E proprio qui il visitatore entra in empatia con i sopravvissuti attraverso i loro racconti o quelli riportati da figli e nipoti, intervistati per ricordare e ricostruire quei momenti. Beh, è un’esperienza intensa, che squassa l’animo e commuove, emoziona e fa piangere. Non si può rimanere insensibili di fronte a tanto dolore. Dolore di chi è sopravvissuto, e che spalanca l’abisso su chi invece è finito annegato sul fondo dell’oceano.

Uno screen del videomapping dedicato all’inchiesta e al processo dopo l’affondamento del Titanic

L’ultima sala, immersiva, di questo percorso ci porta diretti nell’aula di tribunale nella quale si discusse il caso del naufragio. Di chi le colpe, quali le negligenze e l’emergere di un malumore serpeggiante: la disparità di trattamento tra passeggeri di I, di II e di III Classe, ciò che appare bene nel film Titanic, e che rispecchia perfettamente ciò che avvenne. Nella sala, noi ci sediamo sulle tribune come se fossimo i giurati, mentre un videomapping racconta le arringhe di accusa e difesa, le prove e le testimonianze. Non posso immaginare lo strazio di chi sul serio assistette a quel processo: 36 giorni di processo, a partire dal 2 maggio 1912, con 94 testimoni – tra cui i sopravvissuti – cui furono poste in totale 25.000 domande.

A prescindere dai condannati o meno, il disastro del Titanic e averne capito i deficit portò alla stesura della prima convenzione internazionale per la salvaguardia della vita umana in mare, a Londra, il 20 gennaio 1914. Un piccolo barlume di umanità e di intelligenza, perché almeno da una tragedia si erano tratte delle soluzioni per cercare di evitarne altre.

Il Titanic è stato alla fine degli anni ’90 un fenomeno mediatico. Il film Kolossal e capolavoro di James Cameron ha riacceso l’attenzione – che da quel momento non si è mai più spenta – su un capitolo della storia più recente del nostro tempo che è entrata definitivamente nel mito. Cameron racconta, attraverso una fiction, tutta una serie di cose che effettivamente avvennero; tuttavia è bene che sia lasciato a un museo l’incarico – gravoso – di raccontare quei fatti, quei giorni, che ad oggi sono a tutti gli effetti “storici”.

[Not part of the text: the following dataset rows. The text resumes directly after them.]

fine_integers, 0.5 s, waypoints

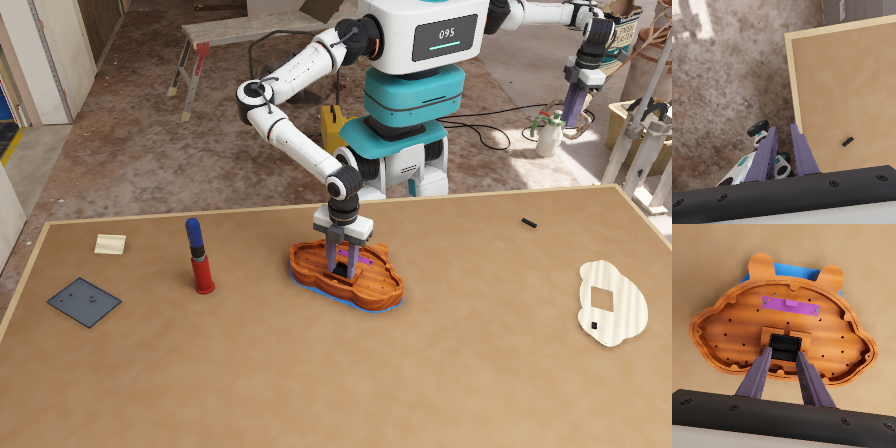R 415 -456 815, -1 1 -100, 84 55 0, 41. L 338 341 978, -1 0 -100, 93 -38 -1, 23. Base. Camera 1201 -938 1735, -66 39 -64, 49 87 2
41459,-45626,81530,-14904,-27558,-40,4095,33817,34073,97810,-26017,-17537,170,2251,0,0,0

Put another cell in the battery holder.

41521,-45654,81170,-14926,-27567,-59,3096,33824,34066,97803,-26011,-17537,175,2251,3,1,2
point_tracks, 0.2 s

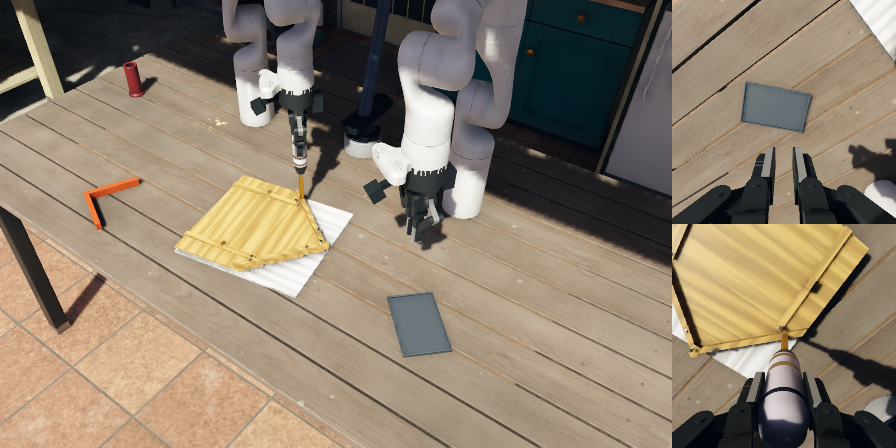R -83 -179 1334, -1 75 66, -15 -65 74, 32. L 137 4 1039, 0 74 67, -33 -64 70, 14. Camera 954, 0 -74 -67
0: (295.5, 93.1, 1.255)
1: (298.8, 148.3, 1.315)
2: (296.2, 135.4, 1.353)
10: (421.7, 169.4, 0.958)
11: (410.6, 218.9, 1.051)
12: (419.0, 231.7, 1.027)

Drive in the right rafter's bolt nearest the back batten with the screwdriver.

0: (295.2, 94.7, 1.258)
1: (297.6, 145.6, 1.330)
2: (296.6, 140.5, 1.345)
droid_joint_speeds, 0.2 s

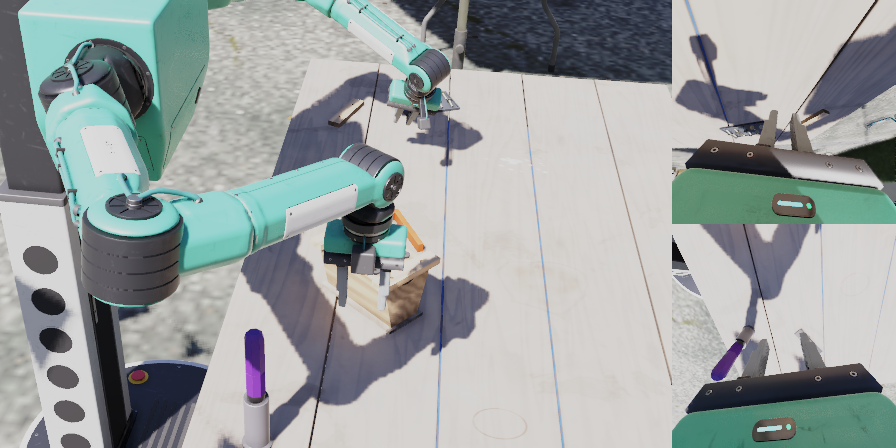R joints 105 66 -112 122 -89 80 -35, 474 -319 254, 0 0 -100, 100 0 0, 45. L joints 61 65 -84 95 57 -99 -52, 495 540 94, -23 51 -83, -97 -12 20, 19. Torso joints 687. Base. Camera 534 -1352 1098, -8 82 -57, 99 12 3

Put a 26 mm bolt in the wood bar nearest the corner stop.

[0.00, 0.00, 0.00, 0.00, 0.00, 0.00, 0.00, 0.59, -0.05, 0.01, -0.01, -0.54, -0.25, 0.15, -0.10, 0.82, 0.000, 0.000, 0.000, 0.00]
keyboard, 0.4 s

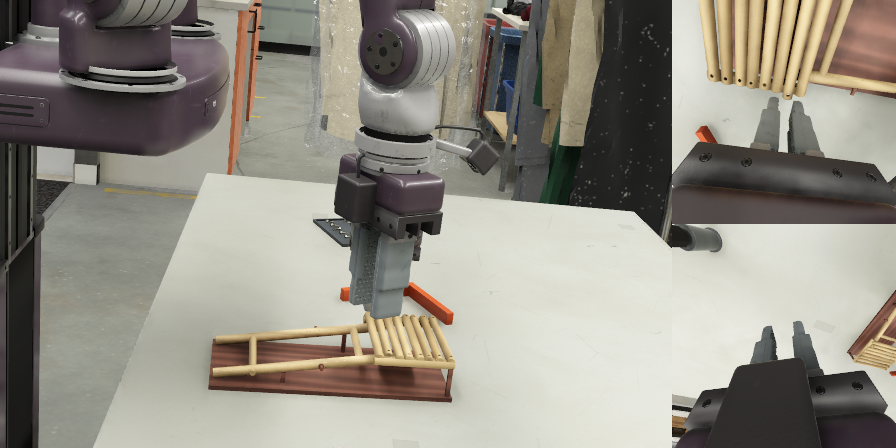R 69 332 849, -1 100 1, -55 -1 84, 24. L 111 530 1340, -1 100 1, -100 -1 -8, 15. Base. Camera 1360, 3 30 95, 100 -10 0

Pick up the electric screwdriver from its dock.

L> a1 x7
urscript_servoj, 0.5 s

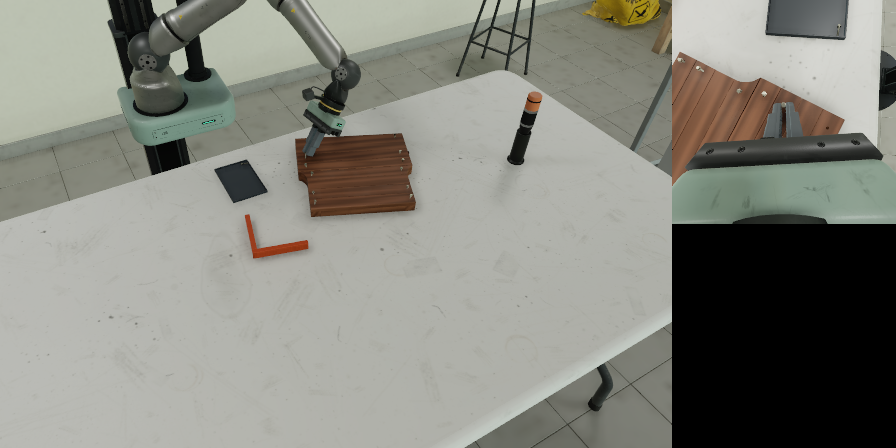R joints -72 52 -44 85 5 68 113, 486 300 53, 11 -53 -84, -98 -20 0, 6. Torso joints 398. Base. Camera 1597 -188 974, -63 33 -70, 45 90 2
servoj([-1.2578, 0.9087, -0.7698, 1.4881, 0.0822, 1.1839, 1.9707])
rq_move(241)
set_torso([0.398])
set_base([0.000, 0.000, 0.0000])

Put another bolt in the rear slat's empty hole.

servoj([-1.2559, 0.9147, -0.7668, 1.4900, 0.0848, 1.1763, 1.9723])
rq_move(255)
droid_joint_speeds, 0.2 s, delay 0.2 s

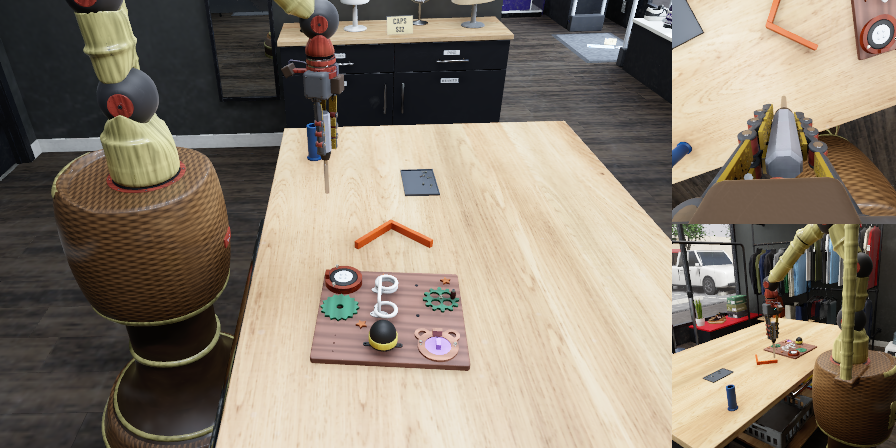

Southampton Gateway to the world

Il Seacity Museum non è interamente consacrato al Titanic, anche se poi, ovviamente, attrae visitatori solo per quello. Tuttavia, ha coraggiosamente allestito una sezione che racconta, archeologicamente ma non solo, la vocazione alla mobilità internazionale che il porto ha da sempre, da prima che, letteralmente, Southampton esistesse. Porto vuol dire navi, o quanto meno barche, come il legno della Early Saxon Log Boat, che si data nel VII secolo d.C. Ma il racconto del territorio rimonta indietro addirittura all’età preistorica, quindi al Neolitico, all’età del Ferro e da qui all’età romana, quando – con la conquista della Britannia da parte dell’imperatore romano Claudio, e il consolidamento dei possedimenti col Vallo di Adriano – arrivano anche a Southampton oggetti della cultura materiale romana, come anfore di fabbricazione spagnola o ceramica da tavola di produzione vicino orientale: a dimostrazione del fatto che pure alle estreme propaggini dell’impero arrivassero merci da ogni parte dei confini. Era davvero un mercato unico comune ante litteram. Ed effettivamente era battuta una sola moneta, quella di Roma.

L’ingresso alla sezione dedicata alla storia più antica di Southamton

La storia di questa Gateway to the World che è Southampton nella narrazione che ne fa il museo, corre lungo i secoli e i millenni, attraversa il medioevo e l’età moderna e giunge alla II Guerra Mondiale e oltre, dimostrando che la città portuale ha continuato ad avere per tutto il Novecento il primato dei traffici marittimi attraverso l’Atlantico. Oggi quei traffici marittimi sono ormai solo commerciali, mentre il traffico passeggeri è sicuramente sostituito dai voli aerei, ben più veloci. Tuttavia esiste ancora qualche nostalgico, lo so…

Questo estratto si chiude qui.